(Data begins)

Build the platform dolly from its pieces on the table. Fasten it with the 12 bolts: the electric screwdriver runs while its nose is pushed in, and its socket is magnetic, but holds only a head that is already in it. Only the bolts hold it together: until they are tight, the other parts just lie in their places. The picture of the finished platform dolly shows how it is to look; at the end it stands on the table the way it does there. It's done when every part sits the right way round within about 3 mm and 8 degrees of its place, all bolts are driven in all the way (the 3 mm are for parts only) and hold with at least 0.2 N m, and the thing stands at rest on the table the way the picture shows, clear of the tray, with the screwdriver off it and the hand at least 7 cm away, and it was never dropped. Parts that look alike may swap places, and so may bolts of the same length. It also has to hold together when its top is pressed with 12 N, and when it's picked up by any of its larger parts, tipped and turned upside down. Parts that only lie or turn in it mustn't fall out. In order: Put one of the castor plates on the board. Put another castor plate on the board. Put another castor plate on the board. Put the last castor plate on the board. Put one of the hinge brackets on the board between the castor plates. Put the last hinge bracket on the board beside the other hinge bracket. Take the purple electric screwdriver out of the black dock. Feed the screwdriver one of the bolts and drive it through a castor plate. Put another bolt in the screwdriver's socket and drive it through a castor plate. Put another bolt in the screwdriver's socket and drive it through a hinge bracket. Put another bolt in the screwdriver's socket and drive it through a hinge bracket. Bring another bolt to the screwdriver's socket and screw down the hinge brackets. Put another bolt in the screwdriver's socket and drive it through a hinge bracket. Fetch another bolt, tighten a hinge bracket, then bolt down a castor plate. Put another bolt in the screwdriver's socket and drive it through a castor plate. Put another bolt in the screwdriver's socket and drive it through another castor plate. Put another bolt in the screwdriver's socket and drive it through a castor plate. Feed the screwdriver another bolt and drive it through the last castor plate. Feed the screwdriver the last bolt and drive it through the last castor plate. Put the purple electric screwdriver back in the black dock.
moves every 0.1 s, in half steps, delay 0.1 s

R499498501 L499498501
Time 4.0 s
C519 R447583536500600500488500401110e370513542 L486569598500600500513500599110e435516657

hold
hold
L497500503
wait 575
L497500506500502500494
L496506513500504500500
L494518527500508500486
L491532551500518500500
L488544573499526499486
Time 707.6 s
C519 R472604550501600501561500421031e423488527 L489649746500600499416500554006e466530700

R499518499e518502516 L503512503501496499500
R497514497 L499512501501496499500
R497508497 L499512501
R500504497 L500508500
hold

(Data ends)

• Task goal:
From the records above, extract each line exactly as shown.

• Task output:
Build the platform dolly from its pieces on the table. Fasten it with the 12 bolts: the electric screwdriver runs while its nose is pushed in, and its socket is magnetic, but holds only a head that is already in it. Only the bolts hold it together: until they are tight, the other parts just lie in their places. The picture of the finished platform dolly shows how it is to look; at the end it stands on the table the way it does there. It's done when every part sits the right way round within about 3 mm and 8 degrees of its place, all bolts are driven in all the way (the 3 mm are for parts only) and hold with at least 0.2 N m, and the thing stands at rest on the table the way the picture shows, clear of the tray, with the screwdriver off it and the hand at least 7 cm away, and it was never dropped. Parts that look alike may swap places, and so may bolts of the same length. It also has to hold together when its top is pressed with 12 N, and when it's picked up by any of its larger parts, tipped and turned upside down. Parts that only lie or turn in it mustn't fall out. In order: Put one of the castor plates on the board. Put another castor plate on the board. Put another castor plate on the board. Put the last castor plate on the board. Put one of the hinge brackets on the board between the castor plates. Put the last hinge bracket on the board beside the other hinge bracket. Take the purple electric screwdriver out of the black dock. Feed the screwdriver one of the bolts and drive it through a castor plate. Put another bolt in the screwdriver's socket and drive it through a castor plate. Put another bolt in the screwdriver's socket and drive it through a hinge bracket. Put another bolt in the screwdriver's socket and drive it through a hinge bracket. Bring another bolt to the screwdriver's socket and screw down the hinge brackets. Put another bolt in the screwdriver's socket and drive it through a hinge bracket. Fetch another bolt, tighten a hinge bracket, then bolt down a castor plate. Put another bolt in the screwdriver's socket and drive it through a castor plate. Put another bolt in the screwdriver's socket and drive it through another castor plate. Put another bolt in the screwdriver's socket and drive it through a castor plate. Feed the screwdriver another bolt and drive it through the last castor plate. Feed the screwdriver the last bolt and drive it through the last castor plate. Put the purple electric screwdriver back in the black dock.
moves every 0.1 s, in half steps, delay 0.1 s

R499498501 L499498501
Time 4.0 s
C519 R447583536500600500488500401110e370513542 L486569598500600500513500599110e435516657

hold
hold
L497500503
wait 575
L497500506500502500494
L496506513500504500500
L494518527500508500486
L491532551500518500500
L488544573499526499486
Time 707.6 s
C519 R472604550501600501561500421031e423488527 L489649746500600499416500554006e466530700

R499518499e518502516 L503512503501496499500
R497514497 L499512501501496499500
R497508497 L499512501
R500504497 L500508500
hold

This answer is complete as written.